Software Archive
Read-only legacy content
17061 Discussions

How to find the reason for poor scalability?

Surya_Narayanan_N_
4,778 Views

Hello,

     I am running some multithreaded benchmark programs in Mic. Some programs don't scale beyond 32 threads and some beyond 64. I am trying to find out the reason why they are not scalable beyond certain number of threads. Definitely, the poor scaling is not a result of lack of computing resources (i,e we can run 244 hw threads without the problem of context switching).

I am trying to analyze this using Vtune but am still not sure how to study this issue. 

1.Vtune  Locks and waits analysis doesn't work in Knc (mic). So I don't know how to find whether the locks are the issues?

2. Bandwidth? As more threads are spawned and if they use lot of shared data, there can be an issue of cache coherence eating up the bandwidth which can be studied using core/uncore bandwidth measurement studies using Vtune.

I am not sure of anything else which might contribute to the poor scaling. I would like to take your suggestion in this study.

Thank you.

 

 

0 Kudos
33 Replies
jimdempseyatthecove
Honored Contributor III
1,190 Views

CPUID is a processor instruction that returns information about the processor. You pass in one or two arguments in EAX and for some calls a second argument in ECX (use 32-bit registers in 64-bit mode too). The instruction returns 1 to 4 values in EAX, EBX, ECX, EDX. The compiler has an intrinsic for the one input arg call _cpuid, but not for the two input call, typically called _cpuidEX when using the MS compiler.

http://www.intel.com/content/dam/www/public/us/en/documents/manuals/64-ia-32-architectures-software-developer-vol-2a-manual.pdf

The above link has information on CPUID (though there are other sources). Your O/S may have available to you a different API that provides the mapping. Note, the calls I showed bring back information in bit fields. You can write an overlay struct to clarify what is being extracted. And/or place a shell function around the call to return one piece of information.

Also note, AMD has some compatibility and incompatibility with the placement of the information. So you may need to write two variants on the methods to extract the information you want.

Jim Dempsey

 

0 Kudos
jimdempseyatthecove
Honored Contributor III
1,190 Views

I hope you read Tim's comment carefully. Scaling is not equivalent to raw system performance.

A program using scalar instructions (single float per floating point operation) can show better scaling than a program using small vector instructions (8 floats per floating point operation with AVX). Yet the throughput of the latter is better.

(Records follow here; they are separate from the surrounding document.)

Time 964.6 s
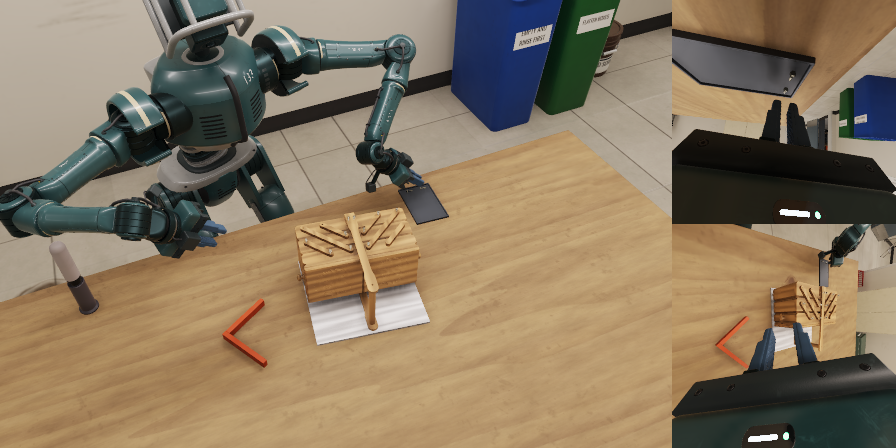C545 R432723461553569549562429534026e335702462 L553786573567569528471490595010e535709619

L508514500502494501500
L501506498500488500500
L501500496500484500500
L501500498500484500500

In an automobile race, it it the car that finishes first, not the one with the highest engine RPM.
Though there are different CPU races FLOPS/Watt

Jim Dempsey

0 Kudos
Surya_Narayanan_N_
1,190 Views

 

Vectorization typically cuts into threaded scaling, as it would usually boost performance of a single thread more than multiple threads.

 

I get your statement as vectorization is something to do with micro-architecure and not the application. But I had a small doubt that can vectorization make any difference in cache behavior and will it have any impact on the cache coherence? I checked my benchmarks with -vec-report and most of the loops are vectorized and some are partially vectorized.

 

Evident reasons are that bandwidth and cache capacity saturation occur sooner, and in some cases, granularity of workload is reduced.

 

Yes, Now i feel that I should look at the bandwidth and cache capacity saturation. Am thinking of using VTune core based bandwidth analysis to determine the L2 events and compute bandwidth. Though am not sure can i get the time varying behaviour threadwise on command line (as the GUI reads the binary file and displays the information).

My another doubt is phi has a distributed cache controller for all the L2 caches. So does this L2 cache behave like a LLC?

TimP (Intel) wrote:

If the only goal is to increase the ratio of multi-threaded performance to single thread, an obvious method is to minimize the performance and memory consumption of each thread.  Intel had internal goals along this line when Hyperthreading and multi-core were first introduced.

 

 

 

0 Kudos
TimP
Honored Contributor III
1,190 Views

Stride 1 aligned vectorization on MIC reads entire cache lines, so would tend to promote cache in some situations.  I don't entirely understand your question.

The L2 caches of all the KNC cores communicate in a ring fashion which is somewhat like a partial LLC but evidently without any ability to cache an extra copy of the data, and no extended size cache.  Obviously, I'm not using technically correct terminology.

VTune general events report when L2 is missed on a core whether the miss goes to memory or to another L2.  It's mostly left to the user to interpret such results.
 

0 Kudos
Surya_Narayanan_N_
1,190 Views

jimdempseyatthecove wrote:

A program using scalar instructions (single float per floating point operation) can show better scaling than a program using small vector instructions (8 floats per floating point operation with AVX). Yet the throughput of the latter is better.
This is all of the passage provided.